Optimised way for search & replace a value on one line in a very huge file (File Size is 24 GB).

manishkomar007 · September 2, 2011, 10:55am

Hi Experts,

I had to edit (a particular value) in header line of a very huge file so for that i wanted to search & replace a particular value on a file which was of 24 GB in Size. I managed to do it but it took long time to complete. Can anyone please tell me how can we do it in a optimised way.

Thanks in advance.
Manish

Steps which i followed:

head -1 orignal_file > temp
sed -n '2,$p' original_file >> temp
mv temp original_file

yazu · September 2, 2011, 11:37am

Afaik, in the general case no. But if your new first line has the same number of bytes or shorter and you can pad it with spaces then I believe you can do it quick with low level programming - open for read/write, read some bytes (512 for example) in a buffer, change them, rewind, and write the buffer back.

manishkomar007 · September 2, 2011, 11:47am

Thanks for your suggestion Yazu.

Just now i have got this below command from my friend which works good and takes 11mins to process on such a huge file.

Please someone can tell me if it can further be optimized.

perl -i -e '(s/OLD/New/) if $.==1' original_file

Corona688 · September 2, 2011, 12:05pm

There is no fundamental operation for inserting or deleting data in the middle of a file. You have to rewrite the entire file after the edit.

A 24 gigabyte file in 11 minutes is 37 megabytes per second, which is actually a pretty impressive transfer rate! It's probably maxed out your disk or bus speed now, changing the program won't help significantly. It might help to write the output to a different disk than you're reading from.

If you could use yazu's suggestion of always keeping the string the same length, so the data afterwards doesn't need to be rewritten, that would let the edit happen in a fraction of a second...

manishkomar007 · September 2, 2011, 12:16pm

Thanks Corona688...!!

While doing this we are excatly searching & replacing 8 character like 20110901 to 20110902. And we were monitoring the performance of the server which was very good. It didn't swaped out on memory. Still it took so much time .. rite.. i think on Linux if its takes 11 mins which is still more. Please correct me if I am wrong.

giannicello · September 2, 2011, 12:31pm

How quickly did awk/nawk do it with sub/gsub? Just curious.

Corona688 · September 2, 2011, 2:27pm

Could you show us the first few lines of the file, and the data you wish replaced? If the data is always the same length and always in the same place, you can use dd to write it in...

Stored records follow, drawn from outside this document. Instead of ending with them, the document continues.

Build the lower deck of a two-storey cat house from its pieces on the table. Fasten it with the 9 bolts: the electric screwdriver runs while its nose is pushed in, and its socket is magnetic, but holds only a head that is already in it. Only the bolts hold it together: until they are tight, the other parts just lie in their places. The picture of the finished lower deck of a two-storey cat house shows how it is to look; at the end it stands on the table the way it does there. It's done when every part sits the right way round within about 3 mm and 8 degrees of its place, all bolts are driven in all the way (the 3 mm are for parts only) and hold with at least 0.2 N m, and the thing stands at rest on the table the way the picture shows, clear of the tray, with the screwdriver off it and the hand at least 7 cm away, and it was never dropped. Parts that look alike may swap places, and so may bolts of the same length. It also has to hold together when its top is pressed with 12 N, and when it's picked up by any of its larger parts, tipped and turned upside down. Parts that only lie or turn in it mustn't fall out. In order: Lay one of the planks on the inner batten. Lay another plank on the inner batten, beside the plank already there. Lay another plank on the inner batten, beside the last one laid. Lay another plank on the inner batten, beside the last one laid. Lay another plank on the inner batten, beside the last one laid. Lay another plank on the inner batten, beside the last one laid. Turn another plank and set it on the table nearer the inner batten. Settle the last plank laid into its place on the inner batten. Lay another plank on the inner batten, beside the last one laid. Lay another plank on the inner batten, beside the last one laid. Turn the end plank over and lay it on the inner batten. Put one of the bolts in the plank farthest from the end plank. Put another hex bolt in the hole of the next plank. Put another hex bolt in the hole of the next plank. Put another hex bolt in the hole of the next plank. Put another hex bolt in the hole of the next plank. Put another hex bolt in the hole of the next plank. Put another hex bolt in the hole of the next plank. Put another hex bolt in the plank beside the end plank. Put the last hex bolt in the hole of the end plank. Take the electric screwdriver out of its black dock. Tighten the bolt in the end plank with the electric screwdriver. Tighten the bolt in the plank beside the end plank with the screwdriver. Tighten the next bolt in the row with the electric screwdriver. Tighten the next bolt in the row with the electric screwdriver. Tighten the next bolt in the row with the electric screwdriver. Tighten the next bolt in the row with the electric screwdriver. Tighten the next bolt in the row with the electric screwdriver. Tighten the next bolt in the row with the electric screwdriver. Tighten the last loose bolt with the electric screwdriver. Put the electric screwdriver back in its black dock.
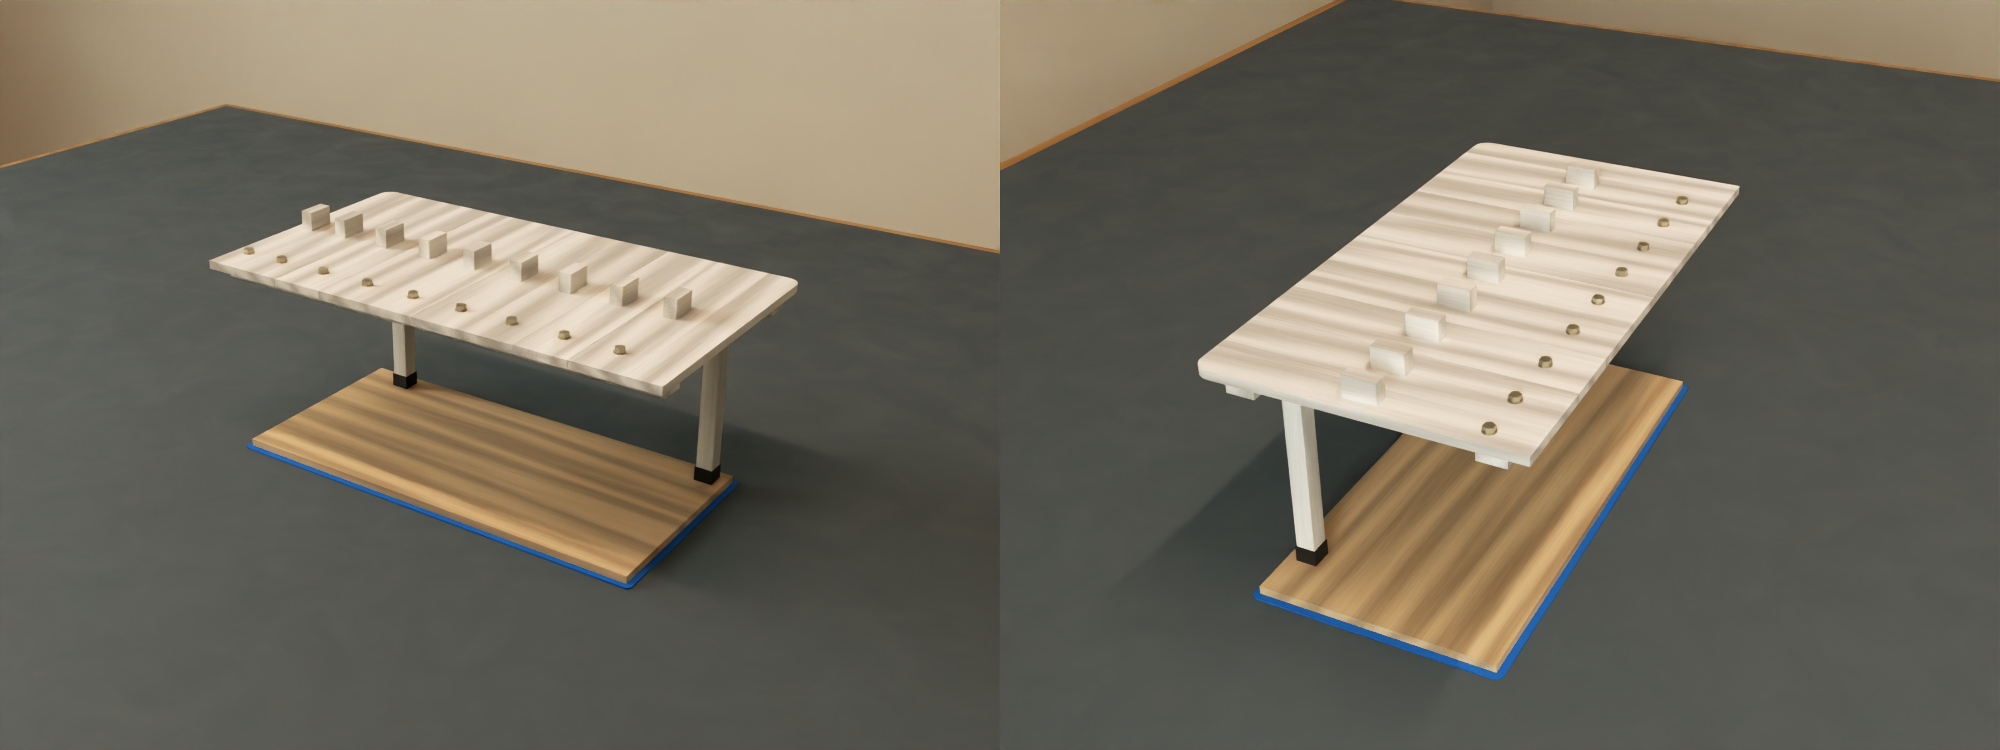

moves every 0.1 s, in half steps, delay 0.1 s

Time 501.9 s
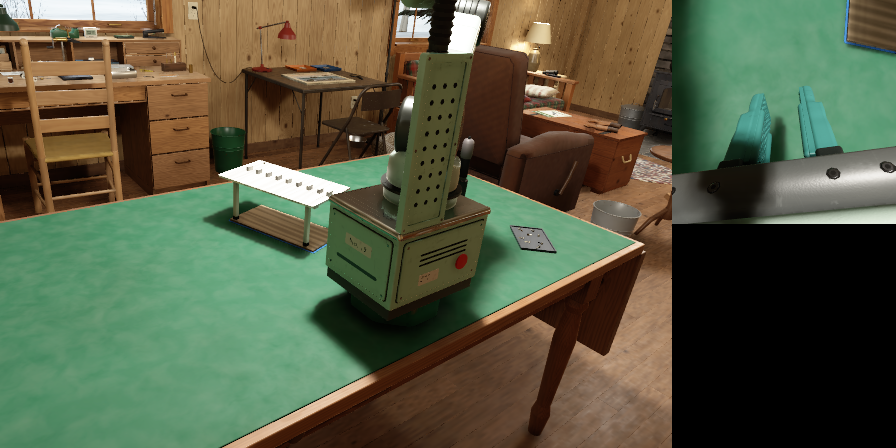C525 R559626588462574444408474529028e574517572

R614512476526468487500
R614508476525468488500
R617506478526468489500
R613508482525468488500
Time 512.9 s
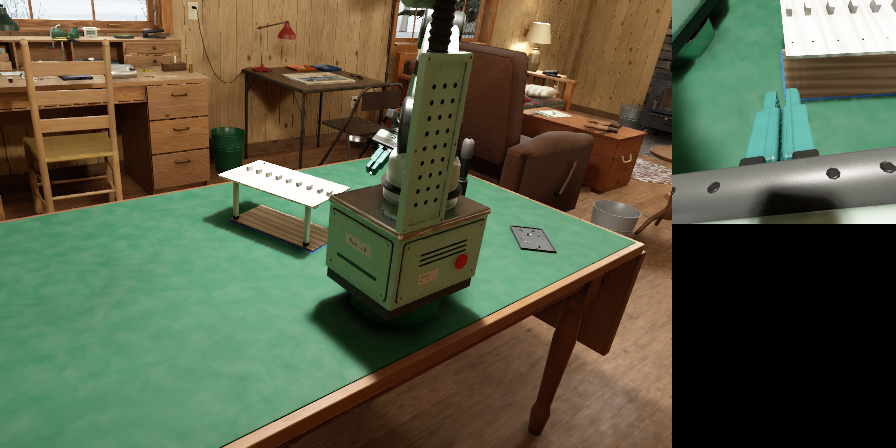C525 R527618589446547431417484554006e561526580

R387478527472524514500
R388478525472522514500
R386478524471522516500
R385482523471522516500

---------- Post updated at 11:42 AM ---------- Previous update was at 11:37 AM ----------

An example:

$ cat textdata
This is line 1
This is line 2
This is the data I want replaced >>11111111<<
This is another line
etc etc until end of file.
$ printf "%s" 22222222 | dd conv=notrunc of=textdata seek=65 bs=1
$ cat textdata
This is line 1
This is line 2
This is the data I want replaced >>22222222<<
This is another line
etc etc until end of file.

The 'bs=1' tells it to work on a sector size of 1 byte, which lets us seek seek exactly 65 characters into the file with seek=65. The conv=notrunc is important, it tells dd not to replace the file but to just overwrite data that's already there.

---------- Post updated at 12:06 PM ---------- Previous update was at 11:42 AM ----------

Another method needing BASH 3.0 or newer:

#!/bin/bash

exec 5<hugedata
exec 6<>hugedata

# Read lines one at a time from both file descriptors.
# When we find the line we want in FD 5, FD 6 will still be at the
# previous line, allowing us to overwrite the line with it.
while read -u 5 LINE
do
        # Match strings like >>12345678<< anywhere in the line
        # save it in BASH_REMATCH in three segments:  ...>>, 11111111, <<...
        if [[ $LINE =~ ^(.*\>\>)([0-9]+)(\<\<.*)$ ]]
        then
                NEWLINE="${BASH_REMATCH[1]}22222222${BASH_REMATCH[3]}"

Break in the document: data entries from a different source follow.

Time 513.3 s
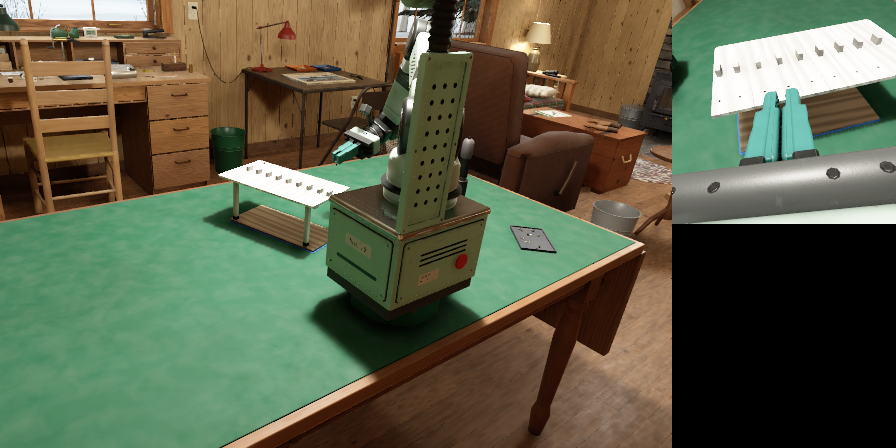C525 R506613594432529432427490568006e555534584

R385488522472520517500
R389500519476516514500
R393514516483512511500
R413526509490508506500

                if [ "${#NEWLINE}" -ne "${#LINE}" ]
                then
                        echo "Error, new line would be different length"
                        exit 1
                fi

                # Overwrite the line with a line of same length
                echo "${NEWLINE}" >&6
                exec 6>&-
                exec 5>&-

                echo "Found and replaced ${BASH_REMATCH[2]} with 22222222" >&2
                exit 0
        else
                read -u 6 LINE  # Keep FD 5 and FD 6 in sync
        fi
done <&5

echo "Warning, didn't find any data to replace" >&2
exit 1

$ cat hugedata
This is line 1
This is line 2
This is the data I want replaced >>11111111<<
This is another line
etc etc until end of file.
$ ./datarep2.sh
$ cat hugedata
This is line 1
This is line 2
This is the data I want replaced >>22222222<<
This is another line
etc etc until end of file.
$

Both methods are able to edit early lines in the file as long as their length doesn't change, without having to read or write data afterwards at all.

The DD version would be more reliable and portable if you always know where the data to replace is.

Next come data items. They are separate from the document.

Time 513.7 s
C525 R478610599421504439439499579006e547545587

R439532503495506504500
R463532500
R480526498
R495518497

---------- Post updated at 12:27 PM ---------- Previous update was at 12:06 PM ----------

Another thing you could do is just keep the header always separate from the huge file. When you need to feed it into something, use sed or awk or whatever to get the modified header, and cat out the rest of the file. (one of the rare useful uses of cat.)

( sed 's/orig/replacement/' < header ; cat restoffile ) | programusinghugefile

binlib · September 2, 2011, 10:59pm

As yazu has pointed out, if you are replacing the same number of bytes (or you can pad), you can use lower level programing, or do it with dd:

echo NEW |dd of=your-file bs=1 seek=offset-of-OLD count=3 conv=notrunc

You may need to adjust your options to dd if you are not using GNU dd. Be careful with this command, the original file is changed directly.